Entscheidend ist: Die Privathaftpflicht zahlt, wenn Sie fahrlässig einen Schaden verursachen. Wer aber vorsätzlich oder bewusst gegen gesetzliche Regeln verstößt – etwa über Sperrgebiete fliegt, die zulässige Flughöhe überschreitet oder außer Sichtweite fliegt – riskiert den Versicherungsschutz für daraus entstehende Schäden. Prüfen Sie deshalb schon vor dem Kauf einer Drohne, ob und in welchem Umfang Ihre Privathaftpflichtversicherung Drohnenschäden abdeckt oder ob eine gesonderte Zusatzversicherung nötig ist.

Wichtig: Die Privathaftpflichtversicherung leistet für Personenschäden, Sach- und Vermögensschäden, die Sie Dritten unbeabsichtigt durch Ihre Drohne zufügen. Sie leistet jedoch nicht für Schäden an der Drohne selbst.

Passende Privathaftpflicht-Tarife für Drohnen

Wer eine Drohne besitzt oder anschaffen möchte, sollte nicht nur auf den Preis der Privathaftpflichtversicherung achten, sondern auch auf die Bedingungen zur Absicherung von Drohnen. Franke und Bornberg hat 18 Tarife identifiziert, in denen Drohnen bis zu einem Gewicht von 4 bis 5 Kilogramm ausdrücklich mitversichert sind. Alle genannten Tarife bewertet Franke und Bornberg für ihr gesamtes Leistungsspektrum mit der Höchstnote FFF+ („hervorragend“). Zudem ist der Versicherungsschutz nicht geografisch eingeschränkt. Die Jahresprämien beginnen für Singles bei knapp 42 Euro – umgerechnet rund 4 Euro im Monat und kosten damit weniger als ein Streaming-Abo.

Checkliste: Das sollten Drohnenbesitzer vor dem Kauf prüfen

Mit der Checkliste von Franke und Bornberg behalten Sie die wichtigsten Pflichten und Vertragsfragen im Blick:

  • Sind Sie als Betreiber beim Luftfahrt-Bundesamt registriert? Pflicht ab 250 Gramm – und unabhängig vom Gewicht bei Drohnen mit Kamera.
  • Liegt ein gültiger Drohnenführerschein vor (Pflicht ab 250 Gramm)?
  • Deckt Ihre private Haftpflichtversicherung Drohnenschäden ab – und bis zu welcher Summe?
  • Passt das Gewicht Ihrer Drohne zur Gewichtsgrenze im Tarif?
  • Gilt der Versicherungsschutz auch im Ausland?
  • Ist die gewerbliche Nutzung ein- oder ausgeschlossen?
  • Halten Sie die Flugverbotszonen am geplanten Einsatzort ein?
  • Haben Sie vor einer Auslandsreise mit der Drohne die Rechtslage im Zielland geprüft?
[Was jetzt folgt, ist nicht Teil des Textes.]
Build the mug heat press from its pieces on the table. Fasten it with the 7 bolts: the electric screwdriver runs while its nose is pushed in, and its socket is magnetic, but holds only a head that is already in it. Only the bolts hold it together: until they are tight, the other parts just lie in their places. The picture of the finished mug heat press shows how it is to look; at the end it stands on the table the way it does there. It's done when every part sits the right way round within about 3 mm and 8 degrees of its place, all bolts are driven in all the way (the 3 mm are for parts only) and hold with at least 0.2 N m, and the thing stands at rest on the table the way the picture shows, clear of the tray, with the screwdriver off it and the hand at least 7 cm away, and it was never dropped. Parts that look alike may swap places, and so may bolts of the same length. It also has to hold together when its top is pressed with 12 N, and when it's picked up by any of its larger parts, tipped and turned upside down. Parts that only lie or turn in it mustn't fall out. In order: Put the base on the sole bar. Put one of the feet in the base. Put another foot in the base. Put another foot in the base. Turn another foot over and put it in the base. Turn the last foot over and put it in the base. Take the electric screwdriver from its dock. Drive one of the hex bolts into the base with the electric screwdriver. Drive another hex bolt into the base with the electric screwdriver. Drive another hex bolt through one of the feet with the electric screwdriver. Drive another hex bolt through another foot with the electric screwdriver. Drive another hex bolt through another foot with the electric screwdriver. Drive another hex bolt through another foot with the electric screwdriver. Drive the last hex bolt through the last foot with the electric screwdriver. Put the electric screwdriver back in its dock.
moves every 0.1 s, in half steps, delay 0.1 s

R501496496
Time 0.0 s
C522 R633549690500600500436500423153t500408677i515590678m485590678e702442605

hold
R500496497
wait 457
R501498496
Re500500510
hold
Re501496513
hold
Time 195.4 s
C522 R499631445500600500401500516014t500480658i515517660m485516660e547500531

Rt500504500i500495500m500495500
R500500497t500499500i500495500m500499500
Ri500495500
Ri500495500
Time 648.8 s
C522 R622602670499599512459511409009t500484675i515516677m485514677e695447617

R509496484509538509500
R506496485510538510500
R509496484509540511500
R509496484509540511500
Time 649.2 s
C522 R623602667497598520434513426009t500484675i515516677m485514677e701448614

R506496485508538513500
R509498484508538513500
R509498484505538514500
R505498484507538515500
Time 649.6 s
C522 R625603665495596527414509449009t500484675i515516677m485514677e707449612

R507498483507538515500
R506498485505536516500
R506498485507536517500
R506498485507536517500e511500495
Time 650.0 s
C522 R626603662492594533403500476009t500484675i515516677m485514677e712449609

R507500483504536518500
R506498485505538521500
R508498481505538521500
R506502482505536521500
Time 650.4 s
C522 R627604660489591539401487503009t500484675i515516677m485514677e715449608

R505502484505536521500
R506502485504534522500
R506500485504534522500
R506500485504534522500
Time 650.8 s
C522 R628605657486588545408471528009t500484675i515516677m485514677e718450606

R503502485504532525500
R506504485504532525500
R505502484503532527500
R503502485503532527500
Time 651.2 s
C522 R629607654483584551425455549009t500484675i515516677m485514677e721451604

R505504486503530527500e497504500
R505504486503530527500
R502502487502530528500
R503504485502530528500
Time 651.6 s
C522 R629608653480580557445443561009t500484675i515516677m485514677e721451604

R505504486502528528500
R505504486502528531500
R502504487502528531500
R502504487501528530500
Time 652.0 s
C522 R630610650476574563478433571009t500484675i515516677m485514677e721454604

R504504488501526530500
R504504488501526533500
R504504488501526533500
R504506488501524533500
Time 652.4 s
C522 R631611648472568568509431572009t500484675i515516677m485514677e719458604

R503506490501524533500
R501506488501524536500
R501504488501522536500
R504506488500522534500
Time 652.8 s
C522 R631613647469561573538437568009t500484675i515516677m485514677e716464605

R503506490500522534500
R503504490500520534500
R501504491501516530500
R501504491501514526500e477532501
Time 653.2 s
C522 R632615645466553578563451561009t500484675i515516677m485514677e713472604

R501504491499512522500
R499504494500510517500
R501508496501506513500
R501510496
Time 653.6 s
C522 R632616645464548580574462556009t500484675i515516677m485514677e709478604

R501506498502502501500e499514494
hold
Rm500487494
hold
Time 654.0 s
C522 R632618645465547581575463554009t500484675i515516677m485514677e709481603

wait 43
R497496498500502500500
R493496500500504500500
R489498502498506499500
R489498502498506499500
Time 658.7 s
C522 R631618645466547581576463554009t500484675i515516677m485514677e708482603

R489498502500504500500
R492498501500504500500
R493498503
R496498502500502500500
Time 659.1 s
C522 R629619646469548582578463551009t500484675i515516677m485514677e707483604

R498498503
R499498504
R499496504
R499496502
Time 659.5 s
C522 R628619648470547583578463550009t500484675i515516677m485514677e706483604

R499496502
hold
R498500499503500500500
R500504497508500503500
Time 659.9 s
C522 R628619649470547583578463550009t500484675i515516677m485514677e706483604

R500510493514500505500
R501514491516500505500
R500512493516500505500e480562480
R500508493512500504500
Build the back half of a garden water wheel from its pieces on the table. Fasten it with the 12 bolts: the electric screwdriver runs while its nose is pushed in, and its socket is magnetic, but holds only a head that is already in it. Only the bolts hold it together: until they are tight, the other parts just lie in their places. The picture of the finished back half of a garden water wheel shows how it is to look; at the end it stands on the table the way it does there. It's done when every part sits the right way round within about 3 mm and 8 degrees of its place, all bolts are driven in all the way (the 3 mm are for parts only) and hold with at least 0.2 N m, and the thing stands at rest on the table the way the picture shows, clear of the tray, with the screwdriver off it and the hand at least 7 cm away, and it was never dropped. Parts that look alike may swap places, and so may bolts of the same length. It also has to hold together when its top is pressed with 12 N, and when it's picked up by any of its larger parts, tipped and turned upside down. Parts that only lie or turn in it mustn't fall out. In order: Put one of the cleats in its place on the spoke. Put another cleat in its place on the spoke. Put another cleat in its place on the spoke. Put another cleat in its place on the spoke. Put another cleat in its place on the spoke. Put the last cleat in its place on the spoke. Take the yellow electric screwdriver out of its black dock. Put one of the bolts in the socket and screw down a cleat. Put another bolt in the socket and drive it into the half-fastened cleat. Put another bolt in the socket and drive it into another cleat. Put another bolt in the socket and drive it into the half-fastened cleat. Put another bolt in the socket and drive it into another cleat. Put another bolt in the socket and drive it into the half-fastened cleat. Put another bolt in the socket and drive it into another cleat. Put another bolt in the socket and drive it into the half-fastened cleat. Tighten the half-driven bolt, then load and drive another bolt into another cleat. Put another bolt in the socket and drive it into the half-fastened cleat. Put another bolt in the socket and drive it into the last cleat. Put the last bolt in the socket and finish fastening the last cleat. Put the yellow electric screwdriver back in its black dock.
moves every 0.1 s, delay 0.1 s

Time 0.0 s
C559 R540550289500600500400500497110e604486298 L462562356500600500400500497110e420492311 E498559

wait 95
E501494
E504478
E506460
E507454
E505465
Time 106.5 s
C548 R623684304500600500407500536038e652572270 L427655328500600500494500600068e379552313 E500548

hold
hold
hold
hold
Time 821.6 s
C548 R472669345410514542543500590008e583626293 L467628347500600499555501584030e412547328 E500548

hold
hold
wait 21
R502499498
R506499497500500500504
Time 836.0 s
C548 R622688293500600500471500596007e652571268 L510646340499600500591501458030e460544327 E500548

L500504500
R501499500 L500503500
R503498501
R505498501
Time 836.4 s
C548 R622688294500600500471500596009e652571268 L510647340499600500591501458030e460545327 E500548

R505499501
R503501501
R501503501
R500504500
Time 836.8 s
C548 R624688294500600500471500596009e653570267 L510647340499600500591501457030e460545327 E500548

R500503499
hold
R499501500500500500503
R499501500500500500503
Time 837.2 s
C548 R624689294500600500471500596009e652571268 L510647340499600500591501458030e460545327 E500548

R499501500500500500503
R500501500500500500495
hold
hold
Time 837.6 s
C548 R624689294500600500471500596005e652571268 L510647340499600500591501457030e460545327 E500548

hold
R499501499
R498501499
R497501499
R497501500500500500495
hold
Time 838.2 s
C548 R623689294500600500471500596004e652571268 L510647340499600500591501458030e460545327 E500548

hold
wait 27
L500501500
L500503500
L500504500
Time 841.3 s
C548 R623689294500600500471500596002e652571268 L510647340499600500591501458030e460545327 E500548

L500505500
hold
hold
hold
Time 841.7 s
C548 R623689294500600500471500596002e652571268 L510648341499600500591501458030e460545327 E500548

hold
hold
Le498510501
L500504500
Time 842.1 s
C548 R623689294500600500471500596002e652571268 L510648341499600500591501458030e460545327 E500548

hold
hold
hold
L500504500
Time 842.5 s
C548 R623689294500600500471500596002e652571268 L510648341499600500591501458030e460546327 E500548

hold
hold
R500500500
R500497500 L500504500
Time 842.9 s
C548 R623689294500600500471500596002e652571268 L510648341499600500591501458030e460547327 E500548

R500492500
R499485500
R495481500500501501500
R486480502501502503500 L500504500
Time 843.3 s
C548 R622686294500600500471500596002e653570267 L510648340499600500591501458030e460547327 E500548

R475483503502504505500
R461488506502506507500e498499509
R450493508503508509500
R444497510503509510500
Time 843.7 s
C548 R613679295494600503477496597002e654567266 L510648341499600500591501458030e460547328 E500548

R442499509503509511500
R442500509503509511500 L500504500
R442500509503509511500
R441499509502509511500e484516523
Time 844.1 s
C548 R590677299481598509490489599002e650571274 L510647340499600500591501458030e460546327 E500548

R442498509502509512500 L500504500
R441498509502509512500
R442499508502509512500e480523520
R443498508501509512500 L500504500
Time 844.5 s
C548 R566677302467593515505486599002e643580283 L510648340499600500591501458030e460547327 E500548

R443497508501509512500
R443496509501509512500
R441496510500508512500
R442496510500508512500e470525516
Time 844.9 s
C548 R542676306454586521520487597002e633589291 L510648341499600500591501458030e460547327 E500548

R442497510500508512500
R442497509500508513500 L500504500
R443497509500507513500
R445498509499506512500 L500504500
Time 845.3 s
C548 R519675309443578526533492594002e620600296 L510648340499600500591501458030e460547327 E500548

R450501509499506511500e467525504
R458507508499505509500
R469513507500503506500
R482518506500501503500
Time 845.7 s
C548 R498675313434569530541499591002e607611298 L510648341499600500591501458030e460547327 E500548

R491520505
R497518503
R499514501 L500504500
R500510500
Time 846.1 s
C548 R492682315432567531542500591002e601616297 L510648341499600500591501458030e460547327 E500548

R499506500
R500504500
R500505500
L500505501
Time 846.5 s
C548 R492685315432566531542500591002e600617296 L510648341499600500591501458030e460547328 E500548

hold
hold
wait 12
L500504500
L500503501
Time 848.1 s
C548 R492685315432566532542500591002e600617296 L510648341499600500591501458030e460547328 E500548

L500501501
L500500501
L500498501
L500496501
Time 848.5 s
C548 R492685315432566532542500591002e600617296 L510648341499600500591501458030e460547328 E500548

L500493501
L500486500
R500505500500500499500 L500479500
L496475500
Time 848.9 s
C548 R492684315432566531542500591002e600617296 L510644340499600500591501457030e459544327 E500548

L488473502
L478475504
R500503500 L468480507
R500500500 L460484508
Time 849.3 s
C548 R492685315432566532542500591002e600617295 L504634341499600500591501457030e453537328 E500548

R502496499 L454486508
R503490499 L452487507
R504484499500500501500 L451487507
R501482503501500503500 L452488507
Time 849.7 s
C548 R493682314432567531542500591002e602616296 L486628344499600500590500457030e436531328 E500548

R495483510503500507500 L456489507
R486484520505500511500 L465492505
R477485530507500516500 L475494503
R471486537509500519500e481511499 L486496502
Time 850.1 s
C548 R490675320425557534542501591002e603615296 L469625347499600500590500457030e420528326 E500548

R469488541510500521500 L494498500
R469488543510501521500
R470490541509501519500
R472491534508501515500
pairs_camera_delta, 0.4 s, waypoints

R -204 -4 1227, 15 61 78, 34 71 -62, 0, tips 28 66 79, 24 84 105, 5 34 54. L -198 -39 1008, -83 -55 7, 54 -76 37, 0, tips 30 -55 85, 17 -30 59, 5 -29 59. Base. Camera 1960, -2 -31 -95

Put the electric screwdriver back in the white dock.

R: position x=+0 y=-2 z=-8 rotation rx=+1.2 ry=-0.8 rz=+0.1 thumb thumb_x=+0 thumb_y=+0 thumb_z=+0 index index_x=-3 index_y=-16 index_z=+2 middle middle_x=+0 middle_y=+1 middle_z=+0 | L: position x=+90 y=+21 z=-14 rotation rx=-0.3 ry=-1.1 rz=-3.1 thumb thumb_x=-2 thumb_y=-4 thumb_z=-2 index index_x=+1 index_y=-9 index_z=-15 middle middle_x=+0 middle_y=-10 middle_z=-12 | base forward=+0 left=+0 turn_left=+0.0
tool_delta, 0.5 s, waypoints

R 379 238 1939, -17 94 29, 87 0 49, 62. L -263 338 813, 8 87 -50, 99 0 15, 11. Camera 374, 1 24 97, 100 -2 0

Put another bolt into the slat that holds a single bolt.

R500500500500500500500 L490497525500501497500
Fazit: Wer die Regeln kennt, sichert sich ab

Eine Drohne ist schnell gekauft. Die rechtlichen Pflichten dahinter werden oft unterschätzt. Wer Altersgrenzen, Registrierungspflicht, Flugregeln und Versicherungsschutz kennt, reduziert das Risiko empfindlicher Bußgelder und ungedeckter Schäden erheblich. Prüfen Sie Ihre Police vor dem nächsten Flug auf drei Punkte: Sind Drohnen ausdrücklich mitversichert? Bis zu welchem Gewicht? Und gilt der Schutz auch im Ausland? Nach der Analyse von Franke und Bornberg lohnt sich dieser Blick in die Bedingungen: Gut informierte Drohnenpiloten vermeiden viele Schäden und sind im Ernstfall finanziell abgesichert.